The power to receive representatives of foreign countries allows the president almost unconditional authority to determine whether a new ruling group can indeed commit its country to treaties and other agreements.
The president’s role as head of government rests on a constitutional foundation consisting of three principal sources: executive power, domestic military authority, and legislative power.
The Constitution delegates to the president, as commander in chief, the obligation to protect every state against invasion and domestic violence.
The president’s legislative power consists of the obligation to make recommendations for consideration by Congress and the ability to veto legislation. Congress counts on the president to set the agenda of public policy.
The executive order is a rule or regulation issued by the president that has the effect and formal status of legislation. The executive order is a normal tool of management, and also a recognized presidential power.
Many of the powers exercised by the president and the executive branch are not found in the Constitution but are the products of congressional statutes and resolutions. Congress must turn to the hundreds of departments and agencies in the executive branch or, when necessary, create new agencies to implement its goals.
The vice president exists for two purposes only: to succeed the president in case of death, resignation, or incapacitation; and to preside over the Senate, casting a tie-breaking vote when necessary.
The main value of the vice presidency as a political resource for the president is electoral. Recent presidents have given their vice presidents more responsibility.
First ladies greet foreign dignitaries, visit other countries, and attend important national ceremonies. First spouses have begun to exert more influence over policy.

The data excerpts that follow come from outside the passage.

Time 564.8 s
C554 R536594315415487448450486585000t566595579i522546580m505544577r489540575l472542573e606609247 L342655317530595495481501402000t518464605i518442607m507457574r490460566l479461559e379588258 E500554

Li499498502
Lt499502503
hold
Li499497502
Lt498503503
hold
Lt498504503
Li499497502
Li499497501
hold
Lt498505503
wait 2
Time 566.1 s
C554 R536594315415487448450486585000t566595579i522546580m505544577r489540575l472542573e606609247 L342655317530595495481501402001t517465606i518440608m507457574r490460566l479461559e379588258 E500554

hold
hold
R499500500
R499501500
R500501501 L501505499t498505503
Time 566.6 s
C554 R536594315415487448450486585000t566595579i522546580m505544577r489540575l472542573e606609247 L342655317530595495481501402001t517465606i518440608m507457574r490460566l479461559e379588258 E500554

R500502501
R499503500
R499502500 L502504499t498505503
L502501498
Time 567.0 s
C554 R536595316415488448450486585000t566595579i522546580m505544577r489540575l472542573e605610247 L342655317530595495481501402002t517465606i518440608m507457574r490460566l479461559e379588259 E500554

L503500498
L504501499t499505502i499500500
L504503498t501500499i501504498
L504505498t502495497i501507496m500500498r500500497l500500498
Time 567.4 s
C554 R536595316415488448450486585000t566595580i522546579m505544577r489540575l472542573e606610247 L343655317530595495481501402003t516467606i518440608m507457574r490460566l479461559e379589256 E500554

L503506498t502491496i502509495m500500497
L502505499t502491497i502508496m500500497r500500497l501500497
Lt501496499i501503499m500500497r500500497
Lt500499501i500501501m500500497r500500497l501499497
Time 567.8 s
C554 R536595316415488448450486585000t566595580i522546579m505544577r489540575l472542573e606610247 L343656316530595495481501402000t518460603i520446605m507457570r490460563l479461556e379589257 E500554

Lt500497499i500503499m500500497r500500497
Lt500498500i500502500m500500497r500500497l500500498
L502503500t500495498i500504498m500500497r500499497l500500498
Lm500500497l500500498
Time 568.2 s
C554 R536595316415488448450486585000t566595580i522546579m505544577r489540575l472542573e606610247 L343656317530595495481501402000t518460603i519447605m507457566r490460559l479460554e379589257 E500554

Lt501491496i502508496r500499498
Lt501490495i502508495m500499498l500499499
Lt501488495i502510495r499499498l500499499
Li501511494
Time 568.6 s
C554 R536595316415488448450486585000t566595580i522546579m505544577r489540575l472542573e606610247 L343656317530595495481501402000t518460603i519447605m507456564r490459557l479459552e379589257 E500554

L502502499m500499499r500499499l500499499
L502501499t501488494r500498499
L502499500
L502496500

Institutional Resources of Presidential Power Are Numerous
Presidents have at their disposal a variety of institutional resources—such as the power to fill high-level political positions—that directly affect a president’s ability to govern.
Presidents increasingly have preferred the White House staff to the Cabinet as a tool for managing the gigantic executive branch.
The White House staff, which is composed primarily of analysts and advisers, has grown from an informal group of fewer than a dozen people to a new presidential bureaucracy.
The Executive Office of the President, often called the institutional presidency, is larger than the White House staff and comprises the president’s permanent management agencies.
Party, Popular Mobilization, and Administration Make Presidents Stronger
Presidents can expand their power in three ways: party, popular mobilization, and administration.
Presidents may construct or strengthen national partisan institutions with which to exert influence in the legislative process and through which to implement their programs.
Presidents may use popular appeals to create a mass base of support that will allow them to subordinate their political foes. This tactic is called “going public.”
Presidents may seek to bolster their control of established executive agencies or to create new administrative institutions and procedures that will reduce their dependence on Congress and give them a more independent governing and policy-making capability.
Presidents often use their electoral victories to increase their power by claiming the election was a mandate for a certain course of action.
Although its traditional influence is on the decline, the president’s party is still significant as a means of achieving legislative success.
Interest groups and coalitions supportive of the president’s agenda are also a dependable resource for presidential government.
Over the past half-century, the American executive branch has harnessed mass popularity successfully as a political resource.